Throughout Williamson, Franklin and Saline Counties, the Shelton gang ran “a dozen big roadhouses, some of them 24 hours a day,” reported the November 28, 1926, Washington, D.C. Evening Star paper. “Poker and dice joints operated openly and brazenly. (They) were raking in a goodly portion of Williamson and Franklin counties’ $2,000,000 monthly pay roll.” Locals wanted the governor to declare martial law to stop the gangsters, but others predicted officials would never allow it since they personally profited from the operations. 

No one predicted what happened next. One of the Sheltons’ own members rebelled.

Charlie Birger ruled Saline County, his own fiefdom within the Sheltons’ kingdom. Legend says love fractured his fealty. He struck out on his own in 1926, after Carl Shelton had an affair with his girlfriend. Birger was a Russian-born drifter who shifted jobs with the wind: cavalry private, cowboy, café owner, then gambler, prostitution ringleader\ and bootlegger. Known for brutality, Birger was beloved for generosity. One of his wives said, “When he found out there was a family in need, he didn’t make it known. He went and bought this stuff and set it on the porch. He would leave money in envelopes under their doors,” according to DeNeal’s book. 

He had no generosity toward the Sheltons. It was all out war. The criminal overlords battled each other with handmade armored cars, jerry-rigged bombs dropped from airplanes, and weapons that often outnumbered local law enforcement’s. Wives were shot, houses firebombed, bodies dumped, and an already wounded enemy dragged from an ambulance to be beaten. The feud ended when Birger was hanged in 1928 for the murder of Shelton associate and West City, Illinois Mayor Joe Adams, which he ordered two underlings to carry out. 

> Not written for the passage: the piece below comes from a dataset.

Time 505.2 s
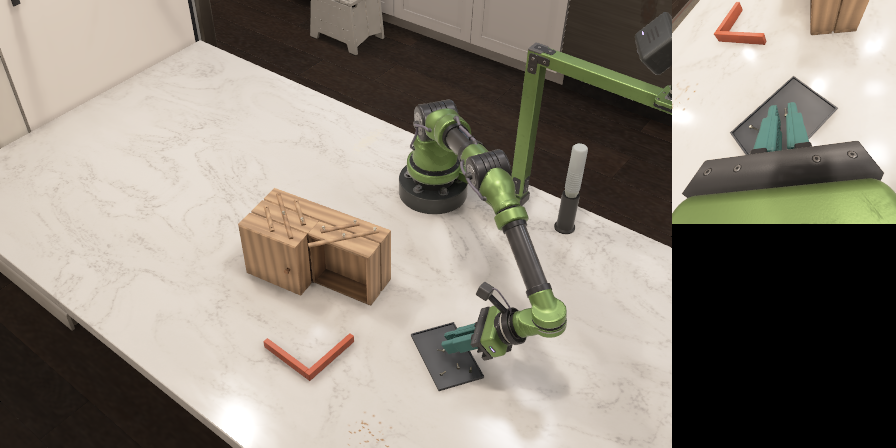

“Then the Sheltons had everything going their way,” says Pensoneau. That changed a few years later when Prohibition ended in 1933. They retreated to East St. Louis and took over local gambling. “You couldn’t operate a dice game or a card game in a back room without permission from the Sheltons or one of their lieutenants,” he says. “In the 1930s, they also pioneered labor racketeering in Southern Illinois.”

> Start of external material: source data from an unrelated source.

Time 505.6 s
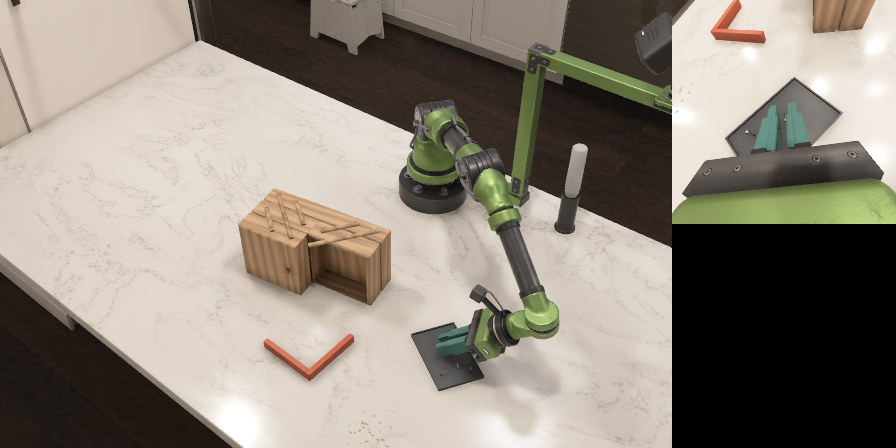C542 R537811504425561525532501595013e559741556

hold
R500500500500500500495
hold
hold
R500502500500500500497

Their lives changed again in the early 1940s. Peoria called. The river town was brimming with brothels, gaming, racketeering, and other vice. The Chicago mafia wanted to take it over, but Pensoneau says the city’s vice lords, who had ignored Capone’s overtures, “invited the Sheltons to come into Peoria and run all the illegal stuff.”    

Peoria’s welcome didn’t last long. The Sheltons were ousted in the mid-forties when the city elected a mayor intent on reform.

Most of the Sheltons died as they lived.  Carl was killed in 1947. His death made the New York Times. Bernie was murdered the next year. Their assailants are unknown. Many in the Shelton family were assassinated or attacked. Earl survived several attempts on his life. He went straight, moved to Florida, and lived until 1986. Renegade Shelton associates kept illegal operations running in downstate Illinois into the 1960s.  

Southern Illinoisans still talk about Birger and the Sheltons. But they never became the household names that Al Capone did. Why? “Publicity,” according to former Illinois State Historian Samuel Wheeler. “The media was much more plentiful in Chicago. More stories were written about Capone, their photos and mug shots were circulated, and more people saw them.” 

The Southern Illinois boys rarely met a foe they couldn’t beat, except for each other. And the media.